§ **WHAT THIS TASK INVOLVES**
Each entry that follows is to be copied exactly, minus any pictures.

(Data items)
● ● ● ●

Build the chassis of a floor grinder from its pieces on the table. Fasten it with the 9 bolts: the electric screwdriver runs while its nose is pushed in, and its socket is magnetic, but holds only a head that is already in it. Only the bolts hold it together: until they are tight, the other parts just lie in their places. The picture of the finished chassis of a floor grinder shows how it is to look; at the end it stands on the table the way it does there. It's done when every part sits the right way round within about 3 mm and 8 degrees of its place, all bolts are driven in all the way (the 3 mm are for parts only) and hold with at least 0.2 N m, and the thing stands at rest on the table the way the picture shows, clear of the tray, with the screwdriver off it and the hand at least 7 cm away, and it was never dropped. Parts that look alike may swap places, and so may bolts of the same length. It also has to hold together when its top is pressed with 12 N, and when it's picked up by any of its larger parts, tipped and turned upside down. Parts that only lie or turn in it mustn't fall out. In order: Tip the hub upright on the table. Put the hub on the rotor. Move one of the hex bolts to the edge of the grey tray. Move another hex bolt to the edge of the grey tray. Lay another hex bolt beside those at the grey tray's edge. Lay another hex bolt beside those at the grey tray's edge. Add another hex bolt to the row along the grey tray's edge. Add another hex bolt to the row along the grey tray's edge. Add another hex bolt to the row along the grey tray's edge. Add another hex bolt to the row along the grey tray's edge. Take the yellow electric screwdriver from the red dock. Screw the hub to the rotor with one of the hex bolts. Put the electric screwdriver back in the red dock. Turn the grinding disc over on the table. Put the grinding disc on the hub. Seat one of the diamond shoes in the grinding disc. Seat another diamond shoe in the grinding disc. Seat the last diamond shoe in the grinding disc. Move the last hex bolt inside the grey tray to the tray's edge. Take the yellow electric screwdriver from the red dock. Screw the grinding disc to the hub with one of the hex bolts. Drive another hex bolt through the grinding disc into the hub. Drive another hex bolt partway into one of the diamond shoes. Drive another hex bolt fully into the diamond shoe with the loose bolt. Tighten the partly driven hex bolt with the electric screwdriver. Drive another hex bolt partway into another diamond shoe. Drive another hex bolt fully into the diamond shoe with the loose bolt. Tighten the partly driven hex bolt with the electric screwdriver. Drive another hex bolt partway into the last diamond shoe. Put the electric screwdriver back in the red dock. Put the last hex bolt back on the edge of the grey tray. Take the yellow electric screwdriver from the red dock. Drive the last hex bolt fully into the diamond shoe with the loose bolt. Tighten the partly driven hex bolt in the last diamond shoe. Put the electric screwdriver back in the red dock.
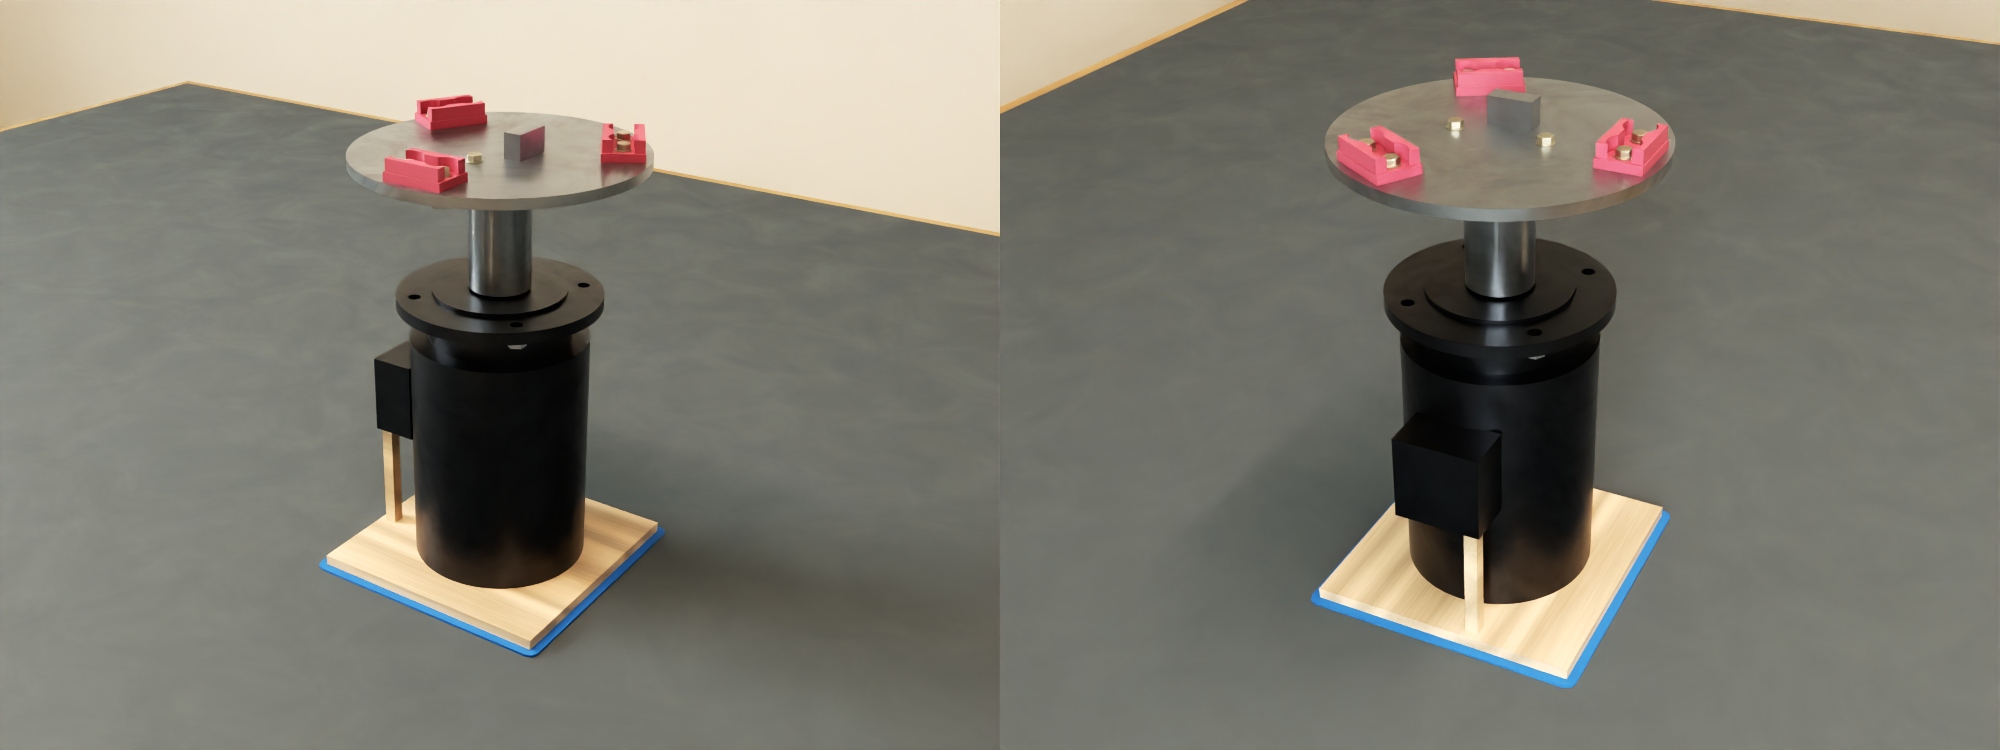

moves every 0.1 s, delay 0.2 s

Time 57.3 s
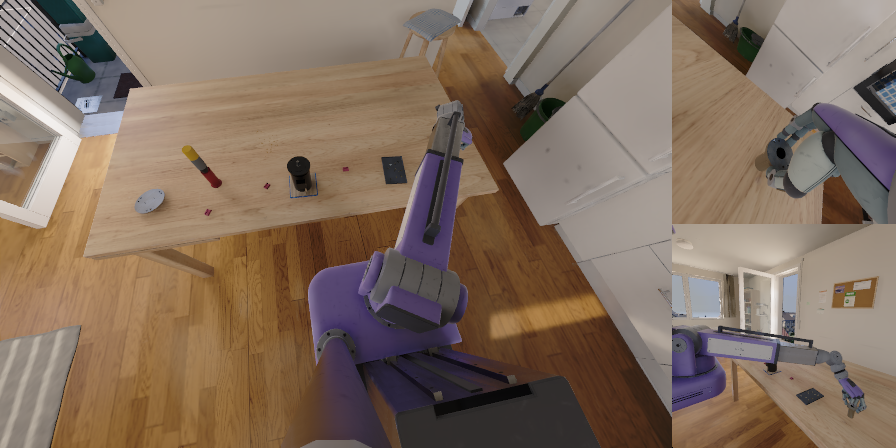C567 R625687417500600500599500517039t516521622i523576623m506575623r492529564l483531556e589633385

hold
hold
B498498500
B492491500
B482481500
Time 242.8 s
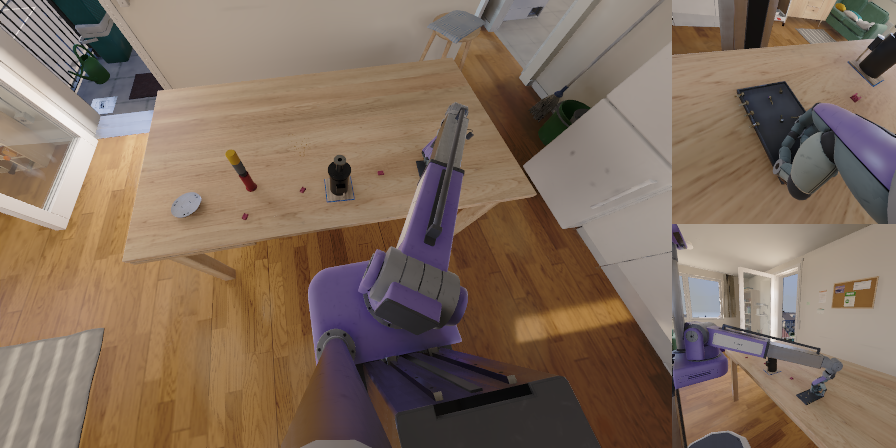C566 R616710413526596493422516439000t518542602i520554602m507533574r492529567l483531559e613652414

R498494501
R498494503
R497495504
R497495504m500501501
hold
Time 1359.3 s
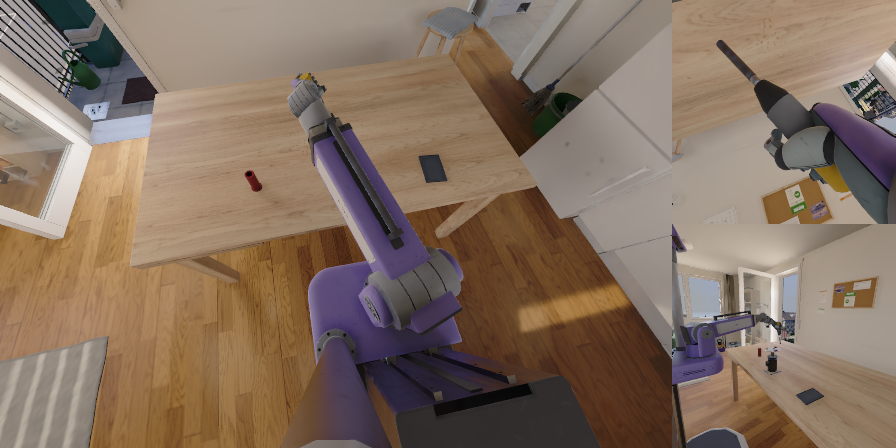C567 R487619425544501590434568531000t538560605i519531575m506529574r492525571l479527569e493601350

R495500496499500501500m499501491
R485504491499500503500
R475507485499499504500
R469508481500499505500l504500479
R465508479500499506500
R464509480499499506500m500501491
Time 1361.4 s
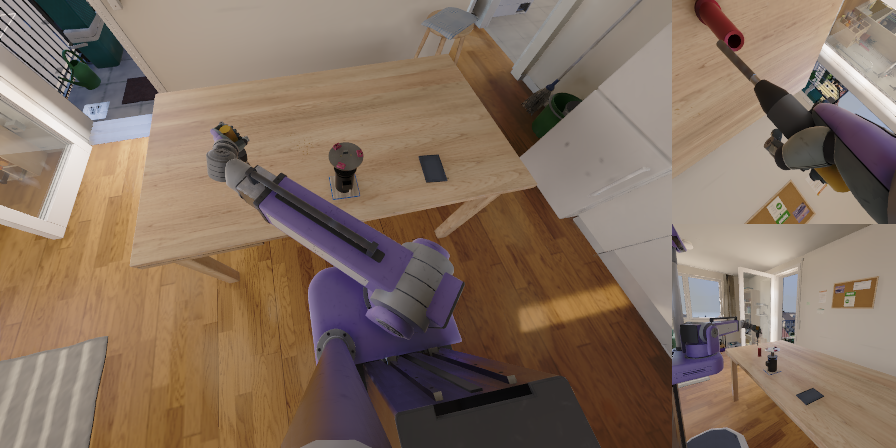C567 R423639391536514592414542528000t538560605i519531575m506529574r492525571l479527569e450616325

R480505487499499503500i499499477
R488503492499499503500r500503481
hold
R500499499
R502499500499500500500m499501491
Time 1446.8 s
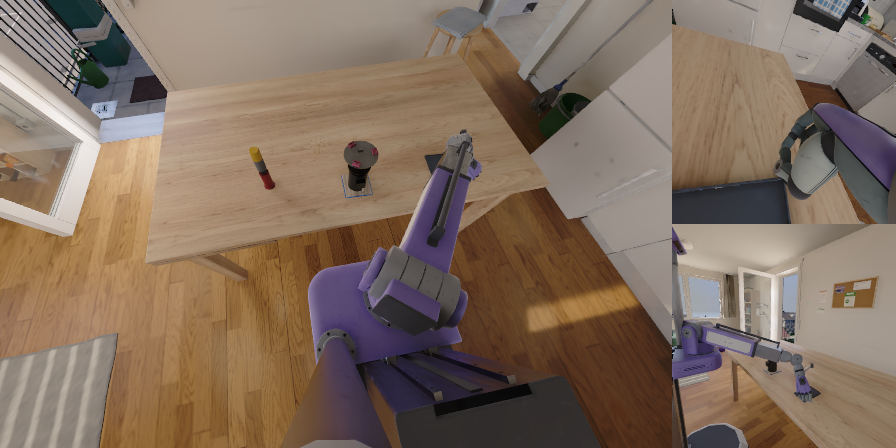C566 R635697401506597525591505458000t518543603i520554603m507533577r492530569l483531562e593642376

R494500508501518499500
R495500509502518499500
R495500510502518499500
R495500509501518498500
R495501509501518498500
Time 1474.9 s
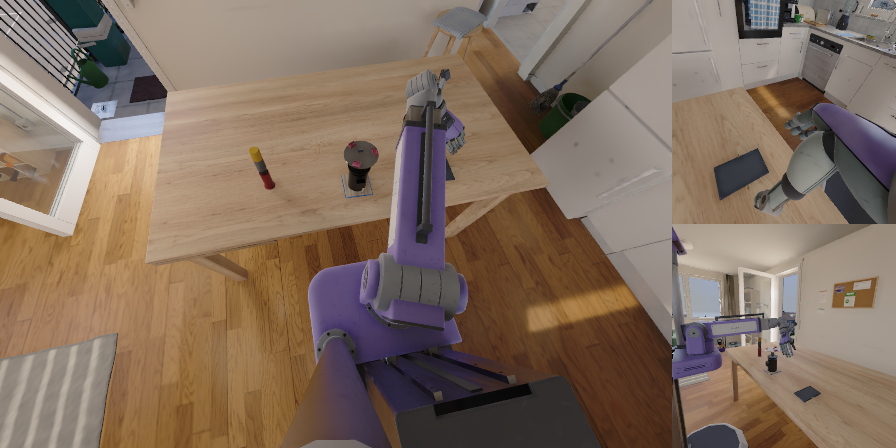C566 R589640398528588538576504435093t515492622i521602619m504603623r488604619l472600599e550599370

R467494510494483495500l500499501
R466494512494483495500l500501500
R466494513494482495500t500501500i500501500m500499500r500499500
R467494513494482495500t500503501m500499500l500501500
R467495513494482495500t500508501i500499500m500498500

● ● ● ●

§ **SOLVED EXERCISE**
Build the chassis of a floor grinder from its pieces on the table. Fasten it with the 9 bolts: the electric screwdriver runs while its nose is pushed in, and its socket is magnetic, but holds only a head that is already in it. Only the bolts hold it together: until they are tight, the other parts just lie in their places. The picture of the finished chassis of a floor grinder shows how it is to look; at the end it stands on the table the way it does there. It's done when every part sits the right way round within about 3 mm and 8 degrees of its place, all bolts are driven in all the way (the 3 mm are for parts only) and hold with at least 0.2 N m, and the thing stands at rest on the table the way the picture shows, clear of the tray, with the screwdriver off it and the hand at least 7 cm away, and it was never dropped. Parts that look alike may swap places, and so may bolts of the same length. It also has to hold together when its top is pressed with 12 N, and when it's picked up by any of its larger parts, tipped and turned upside down. Parts that only lie or turn in it mustn't fall out. In order: Tip the hub upright on the table. Put the hub on the rotor. Move one of the hex bolts to the edge of the grey tray. Move another hex bolt to the edge of the grey tray. Lay another hex bolt beside those at the grey tray's edge. Lay another hex bolt beside those at the grey tray's edge. Add another hex bolt to the row along the grey tray's edge. Add another hex bolt to the row along the grey tray's edge. Add another hex bolt to the row along the grey tray's edge. Add another hex bolt to the row along the grey tray's edge. Take the yellow electric screwdriver from the red dock. Screw the hub to the rotor with one of the hex bolts. Put the electric screwdriver back in the red dock. Turn the grinding disc over on the table. Put the grinding disc on the hub. Seat one of the diamond shoes in the grinding disc. Seat another diamond shoe in the grinding disc. Seat the last diamond shoe in the grinding disc. Move the last hex bolt inside the grey tray to the tray's edge. Take the yellow electric screwdriver from the red dock. Screw the grinding disc to the hub with one of the hex bolts. Drive another hex bolt through the grinding disc into the hub. Drive another hex bolt partway into one of the diamond shoes. Drive another hex bolt fully into the diamond shoe with the loose bolt. Tighten the partly driven hex bolt with the electric screwdriver. Drive another hex bolt partway into another diamond shoe. Drive another hex bolt fully into the diamond shoe with the loose bolt. Tighten the partly driven hex bolt with the electric screwdriver. Drive another hex bolt partway into the last diamond shoe. Put the electric screwdriver back in the red dock. Put the last hex bolt back on the edge of the grey tray. Take the yellow electric screwdriver from the red dock. Drive the last hex bolt fully into the diamond shoe with the loose bolt. Tighten the partly driven hex bolt in the last diamond shoe. Put the electric screwdriver back in the red dock.

moves every 0.1 s, delay 0.2 s

Time 57.3 s
C567 R625687417500600500599500517039t516521622i523576623m506575623r492529564l483531556e589633385

hold
hold
B498498500
B492491500
B482481500
Time 242.8 s
C566 R616710413526596493422516439000t518542602i520554602m507533574r492529567l483531559e613652414

R498494501
R498494503
R497495504
R497495504m500501501
hold
Time 1359.3 s
C567 R487619425544501590434568531000t538560605i519531575m506529574r492525571l479527569e493601350

R495500496499500501500m499501491
R485504491499500503500
R475507485499499504500
R469508481500499505500l504500479
R465508479500499506500
R464509480499499506500m500501491
Time 1361.4 s
C567 R423639391536514592414542528000t538560605i519531575m506529574r492525571l479527569e450616325

R480505487499499503500i499499477
R488503492499499503500r500503481
hold
R500499499
R502499500499500500500m499501491
Time 1446.8 s
C566 R635697401506597525591505458000t518543603i520554603m507533577r492530569l483531562e593642376

R494500508501518499500
R495500509502518499500
R495500510502518499500
R495500509501518498500
R495501509501518498500
Time 1474.9 s
C566 R589640398528588538576504435093t515492622i521602619m504603623r488604619l472600599e550599370

R467494510494483495500l500499501
R466494512494483495500l500501500
R466494513494482495500t500501500i500501500m500499500r500499500
R467494513494482495500t500503501m500499500l500501500
R467495513494482495500t500508501i500499500m500498500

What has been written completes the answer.